SANTA, CLARA, Calif. — Tensilica Inc., which announced this Monday (2/15) a 32-bit configurable processor architecture and tool kit for specialized applications, has leveraged concepts from RISC and VLIW. Xtensa, a 32-bit, low-power instruction set targeting mobile applications, achieves up to 250-MHz performance in quarter-micron CMOS.

Chief executive officer Chris Rowen, who worked on the original MIPS instruction set, said the idea behind the architecture was to provide a way to optimize the processor core for a variety of applications, such as digital cameras, office-automation products, wireless communications devices and consumer-electronic products.

"Designers are being forced to design around a processor instead of architecting a system solution with optimal processing capability," he said.

Current processor cores are based on a technology that's nearly a human generation old and was designed usually without embedded applications in mind. The MIPS instruction set, for example, targeted workstations first and happened to extend well to embedded applications after a time. Rowen also points out that the contemporary cores-based design locks in a designer to a process, which can raise the cost of silicon.

"We need to get around the rigidity of this process," he said.

The Tensilica approach avoids that and gives designers a flexibility in an applications area that they really don't have with an off-the-shelf core, one that they may be able to optimize but only for limited features like cache sizes.

At the core of the approach is the Xtensa instruction set, developed by Rowen and others with VLIW and RISC concepts as a backdrop. The ISA is designed with high code density in mind and includes more than 70 base commands, both 16- and 24-bit versions. The architecture allows considerable flexibility in powering down various blocks and the RTL file can be ported to low-voltage libraries following synthesis. The architecture claims better bit manipulation, including funnel shift, bit test and branch instructions, and support for speculation and instruction-level parallelism.

The core takes up just 25,000 gates of logic in quarter-micron CMOS and can be built in less than eight hours, Rowen said. He also claimed the code is 10 percent smaller than ARM Thumb.

Tensilica's offerings also include a development kit based on industry-standard GNU tools, including a compiler, linker and debugger. A browser-like interface in Tensilica's Xtensa processor generator (XPG) allows easy configuration management, from additional core functionality to instruction-set extensions.What XPG spits out is a foundry-independent RTL file. Designers can pick a manufacturer's cell library and synthesize the design using Ambit's BuildGates tool or Synopsys' DesignCompiler.

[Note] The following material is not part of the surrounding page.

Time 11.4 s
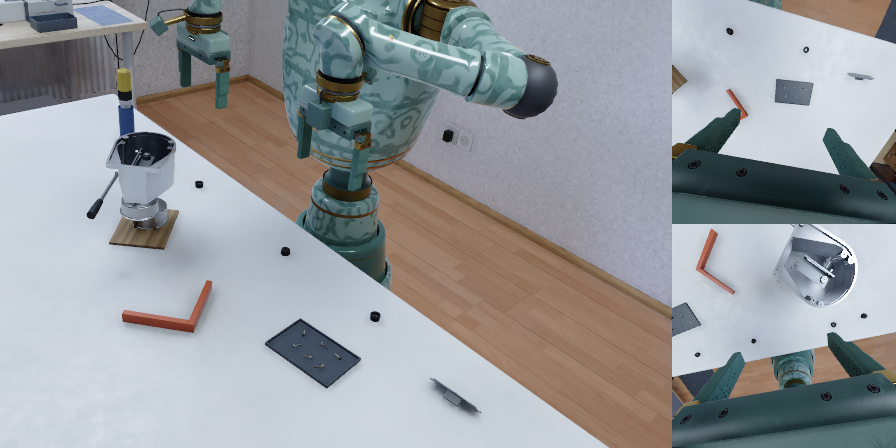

Licensing fees for the processor and tools start at $350,000 and the company also charges royalties based on the number of units manufactured.

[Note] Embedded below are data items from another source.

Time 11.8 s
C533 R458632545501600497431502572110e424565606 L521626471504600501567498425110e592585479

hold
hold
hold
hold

The company has lured several notables from the semiconductor and EDA worlds, including former Synopsys chairman Harvey Jones as Tensilica's chairman, Intel veteran Beatrice Fu as vice president of engineering and MIPS and SGI veteran and multiple patent holder Earl Killian as chief architect.

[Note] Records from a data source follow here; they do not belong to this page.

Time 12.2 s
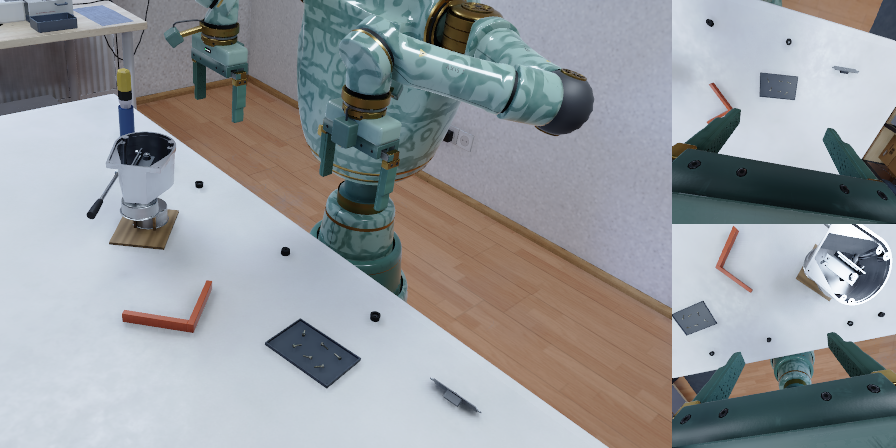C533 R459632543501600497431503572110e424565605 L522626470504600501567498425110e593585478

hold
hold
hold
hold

While the company has landed $13 million in venture capital from outfits including Oak Investment Partners, it remains to be seen whether the business model will catch on. The company has landed customers at Zilog and startup Silicon Spice, run by onetime Pentium project leader Vinod Dham, but Tensilica will have to displace a lot of entrenched designers using relatively inexpensive cores and off-the-shelf tools to make a go of it.